Это особенно заметно в support и managed services. Если ИИ умеет быстро обобщать поток событий, убирать часть alert fatigue, поднимать связанный контекст и предлагать типовые шаги, клиент начинает ждать не просто «команду дежурных», а более быстрого и более зрелого сервиса. SolarWinds в своем обзоре 2026 года прямо связывает AI-driven monitoring с сокращением alert fatigue, ускорением incident response и необходимостью единой видимости в гибридной инфраструктуре. Там же отмечается, что 51% сред остаются в основном или полностью on-premises, а значит, у сервисных компаний никуда не делась старая добрая гибридная боль. (SolarWinds)

И вот это, пожалуй, одна из самых интересных перемен.

Раньше можно было продавать усилия. Теперь все больше придется продавать зрелость системы эксплуатации.
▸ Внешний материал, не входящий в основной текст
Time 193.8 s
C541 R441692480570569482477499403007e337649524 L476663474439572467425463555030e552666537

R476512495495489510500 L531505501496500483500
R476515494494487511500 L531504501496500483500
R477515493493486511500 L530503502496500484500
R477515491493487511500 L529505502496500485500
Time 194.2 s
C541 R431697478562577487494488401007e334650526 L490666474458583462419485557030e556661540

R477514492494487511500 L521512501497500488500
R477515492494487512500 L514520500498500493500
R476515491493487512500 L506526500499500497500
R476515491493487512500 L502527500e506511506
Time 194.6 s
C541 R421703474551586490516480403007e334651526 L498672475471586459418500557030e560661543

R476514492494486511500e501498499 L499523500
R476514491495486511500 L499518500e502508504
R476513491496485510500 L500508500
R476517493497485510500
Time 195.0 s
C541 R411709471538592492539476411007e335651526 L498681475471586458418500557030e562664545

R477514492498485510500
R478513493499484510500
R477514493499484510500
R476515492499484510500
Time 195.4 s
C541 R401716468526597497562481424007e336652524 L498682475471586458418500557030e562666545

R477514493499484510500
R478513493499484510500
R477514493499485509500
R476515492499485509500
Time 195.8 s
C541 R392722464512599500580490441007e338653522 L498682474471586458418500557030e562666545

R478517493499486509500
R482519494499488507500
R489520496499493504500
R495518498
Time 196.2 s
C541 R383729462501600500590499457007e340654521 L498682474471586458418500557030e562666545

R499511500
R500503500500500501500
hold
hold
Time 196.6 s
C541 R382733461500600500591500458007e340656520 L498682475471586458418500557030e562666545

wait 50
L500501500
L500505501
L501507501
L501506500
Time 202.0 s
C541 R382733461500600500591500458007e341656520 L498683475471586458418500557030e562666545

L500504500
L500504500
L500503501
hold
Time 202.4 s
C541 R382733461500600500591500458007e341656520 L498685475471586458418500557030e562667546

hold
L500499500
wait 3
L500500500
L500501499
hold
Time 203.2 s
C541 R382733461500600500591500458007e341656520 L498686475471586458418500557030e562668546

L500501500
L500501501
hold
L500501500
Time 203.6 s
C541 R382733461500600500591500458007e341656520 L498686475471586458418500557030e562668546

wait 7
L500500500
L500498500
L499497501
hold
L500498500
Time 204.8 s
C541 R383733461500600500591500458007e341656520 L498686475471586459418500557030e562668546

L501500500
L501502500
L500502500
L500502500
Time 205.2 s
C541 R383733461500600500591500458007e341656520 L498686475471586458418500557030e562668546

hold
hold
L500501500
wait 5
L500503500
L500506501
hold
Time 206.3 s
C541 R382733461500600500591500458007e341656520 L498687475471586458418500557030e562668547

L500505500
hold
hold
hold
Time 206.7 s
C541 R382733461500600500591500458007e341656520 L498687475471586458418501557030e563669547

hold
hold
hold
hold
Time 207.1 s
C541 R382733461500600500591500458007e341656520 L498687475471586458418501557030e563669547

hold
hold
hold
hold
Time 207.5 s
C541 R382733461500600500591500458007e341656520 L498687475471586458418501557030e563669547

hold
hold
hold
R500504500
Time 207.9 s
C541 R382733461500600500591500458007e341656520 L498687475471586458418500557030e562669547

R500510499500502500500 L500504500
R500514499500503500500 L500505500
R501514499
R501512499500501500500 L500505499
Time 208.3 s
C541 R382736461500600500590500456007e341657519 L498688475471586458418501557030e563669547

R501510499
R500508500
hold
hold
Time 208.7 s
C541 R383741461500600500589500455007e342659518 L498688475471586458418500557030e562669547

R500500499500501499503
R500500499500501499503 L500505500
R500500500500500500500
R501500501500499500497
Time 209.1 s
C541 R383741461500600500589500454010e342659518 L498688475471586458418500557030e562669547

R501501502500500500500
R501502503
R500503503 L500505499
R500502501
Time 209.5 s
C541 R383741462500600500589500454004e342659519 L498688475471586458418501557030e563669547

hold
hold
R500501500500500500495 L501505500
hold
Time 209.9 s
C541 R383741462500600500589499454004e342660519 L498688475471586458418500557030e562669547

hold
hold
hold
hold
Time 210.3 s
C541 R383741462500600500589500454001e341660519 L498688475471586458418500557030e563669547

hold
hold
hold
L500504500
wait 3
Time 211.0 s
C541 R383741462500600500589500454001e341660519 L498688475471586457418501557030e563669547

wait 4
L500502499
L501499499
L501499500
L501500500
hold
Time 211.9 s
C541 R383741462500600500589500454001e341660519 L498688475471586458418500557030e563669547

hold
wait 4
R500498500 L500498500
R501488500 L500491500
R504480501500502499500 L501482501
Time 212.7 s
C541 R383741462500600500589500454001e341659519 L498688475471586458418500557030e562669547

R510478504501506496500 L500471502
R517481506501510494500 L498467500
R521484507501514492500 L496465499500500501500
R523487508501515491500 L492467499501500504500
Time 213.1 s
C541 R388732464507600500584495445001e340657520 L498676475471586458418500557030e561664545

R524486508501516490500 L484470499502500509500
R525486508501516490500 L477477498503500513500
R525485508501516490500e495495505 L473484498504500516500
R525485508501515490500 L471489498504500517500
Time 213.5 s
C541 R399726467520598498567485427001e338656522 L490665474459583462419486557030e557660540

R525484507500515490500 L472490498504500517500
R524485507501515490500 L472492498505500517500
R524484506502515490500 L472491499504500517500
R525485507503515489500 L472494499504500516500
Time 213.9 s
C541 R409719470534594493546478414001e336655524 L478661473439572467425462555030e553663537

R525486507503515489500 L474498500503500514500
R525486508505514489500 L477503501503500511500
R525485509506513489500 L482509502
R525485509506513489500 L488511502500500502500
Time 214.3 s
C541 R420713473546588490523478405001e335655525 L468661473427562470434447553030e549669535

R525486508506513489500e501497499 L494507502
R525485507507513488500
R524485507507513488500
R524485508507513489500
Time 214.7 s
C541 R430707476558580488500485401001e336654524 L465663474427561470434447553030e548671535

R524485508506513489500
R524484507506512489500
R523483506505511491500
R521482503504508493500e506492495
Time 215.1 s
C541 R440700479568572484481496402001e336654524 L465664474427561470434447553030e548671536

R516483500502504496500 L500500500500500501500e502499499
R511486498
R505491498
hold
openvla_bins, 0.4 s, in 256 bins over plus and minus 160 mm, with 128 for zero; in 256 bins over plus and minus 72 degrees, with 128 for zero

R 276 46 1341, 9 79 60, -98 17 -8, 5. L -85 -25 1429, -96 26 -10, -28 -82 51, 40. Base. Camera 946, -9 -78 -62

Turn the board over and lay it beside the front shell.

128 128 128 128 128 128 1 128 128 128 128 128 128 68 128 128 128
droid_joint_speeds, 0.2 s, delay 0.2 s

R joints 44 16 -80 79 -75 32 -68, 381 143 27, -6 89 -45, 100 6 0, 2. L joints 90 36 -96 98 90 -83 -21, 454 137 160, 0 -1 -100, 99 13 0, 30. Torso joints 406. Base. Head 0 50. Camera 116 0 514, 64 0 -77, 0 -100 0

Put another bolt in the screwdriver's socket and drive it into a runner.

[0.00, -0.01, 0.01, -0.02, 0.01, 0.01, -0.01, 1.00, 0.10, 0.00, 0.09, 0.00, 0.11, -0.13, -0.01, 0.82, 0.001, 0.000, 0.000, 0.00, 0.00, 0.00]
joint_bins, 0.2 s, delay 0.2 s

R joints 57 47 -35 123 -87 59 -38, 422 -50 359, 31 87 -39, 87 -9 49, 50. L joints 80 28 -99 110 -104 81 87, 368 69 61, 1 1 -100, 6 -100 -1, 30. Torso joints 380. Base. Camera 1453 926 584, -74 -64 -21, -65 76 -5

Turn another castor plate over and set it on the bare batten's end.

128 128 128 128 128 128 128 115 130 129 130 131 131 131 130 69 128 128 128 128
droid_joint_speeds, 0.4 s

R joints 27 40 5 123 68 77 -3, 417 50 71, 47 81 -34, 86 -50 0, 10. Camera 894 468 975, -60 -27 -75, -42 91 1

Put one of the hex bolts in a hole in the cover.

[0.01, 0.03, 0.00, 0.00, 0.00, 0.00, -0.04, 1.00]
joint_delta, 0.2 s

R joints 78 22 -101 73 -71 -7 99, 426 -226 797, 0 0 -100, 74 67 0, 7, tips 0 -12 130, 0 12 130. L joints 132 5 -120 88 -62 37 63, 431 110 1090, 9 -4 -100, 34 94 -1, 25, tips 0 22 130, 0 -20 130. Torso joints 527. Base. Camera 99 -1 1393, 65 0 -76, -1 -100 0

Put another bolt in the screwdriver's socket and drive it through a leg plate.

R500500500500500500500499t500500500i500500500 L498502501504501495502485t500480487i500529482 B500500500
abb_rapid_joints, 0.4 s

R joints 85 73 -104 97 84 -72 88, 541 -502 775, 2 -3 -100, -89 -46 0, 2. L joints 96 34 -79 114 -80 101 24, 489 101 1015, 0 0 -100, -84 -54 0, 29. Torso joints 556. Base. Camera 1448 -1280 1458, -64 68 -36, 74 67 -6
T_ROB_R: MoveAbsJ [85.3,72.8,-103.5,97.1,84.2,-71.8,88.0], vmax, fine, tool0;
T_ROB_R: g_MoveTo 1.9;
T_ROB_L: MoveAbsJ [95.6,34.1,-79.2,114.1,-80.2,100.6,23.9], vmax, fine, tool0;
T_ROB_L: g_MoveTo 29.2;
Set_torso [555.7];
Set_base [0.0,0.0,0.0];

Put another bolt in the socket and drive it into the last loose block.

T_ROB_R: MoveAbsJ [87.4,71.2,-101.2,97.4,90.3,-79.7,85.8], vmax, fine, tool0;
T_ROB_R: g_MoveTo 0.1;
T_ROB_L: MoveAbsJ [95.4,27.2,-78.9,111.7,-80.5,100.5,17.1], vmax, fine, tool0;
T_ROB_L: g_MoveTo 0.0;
Не «у нас есть инженеры». А «у нас есть процесс, в котором инженеры и ИИ вместе сокращают MTTR, уменьшают шум, быстрее восстанавливают сервис и не ломают безопасность по дороге».

Observability становится центром силы

Еще недавно observability во многих компаниях воспринималась как что-то между необходимым злом и дорогим складом логов. В 2026 году это уже не склад. Это рабочее топливо для ИИ в эксплуатации.

Если телеметрия плохая, разрозненная, неполная, без нормального контекста и связей между сервисами, ИИ превращается в того самого деятеля из ларца: бегает быстро, говорит уверенно, пользы дает мало. Если же данные собраны нормально, если есть трассировка, события деплоя, зависимости, инвентарь сервисов и история похожих сбоев, тогда ИИ действительно усиливает команду.

Поэтому сервисные компании будут все чаще продавать не просто поддержку инфраструктуры, а более взрослую услугу: приведение операционного хаоса в состояние, пригодное для AI-assisted эксплуатации.

Звучит длинновато, но смысл простой. Прежде чем звать волшебного помощника, надо хотя бы убрать мусор с пола.

ИИ делает SRE быстрее. Ответственность — нет

Это, наверное, главный вывод.

В 2026 году ИИ уже вполне годится на роль очень бодрого младшего дежурного. Он быстро читает, быстро ищет, быстро суммирует, быстро предлагает. Иногда даже пугающе быстро. Но вся ценность зрелой IT-сервисной компании по-прежнему остается в человеческих вещах: в умении отличить симптом от причины, шум от сигнала, вероятную гипотезу от опасной ерунды, а полезную автоматизацию — от автоматизированной глупости.

Поэтому хороший сервисный бизнес сегодня строится не вокруг лозунга «мы используем ИИ», а вокруг более скучной, но куда более прибыльной формулы:

мы знаем, что именно можно отдать ИИ, а что нельзя.

И да, в этом есть некоторая ирония. Индустрия много лет мечтала о помощнике, который придет и разгрузит эксплуатацию. Он наконец пришел. Сидит, резюмирует логи, ищет корреляции, рисует таймлайны, подсказывает гипотезы. Красавец. Загляденье.

Но смотреть на него все равно надо с легкой тревогой Вовки:

«Вы что, и конфеты за меня есть будете?»

Потому что в IT-сервисе 2026 года это уже не шутка. Это практически политика безопасности.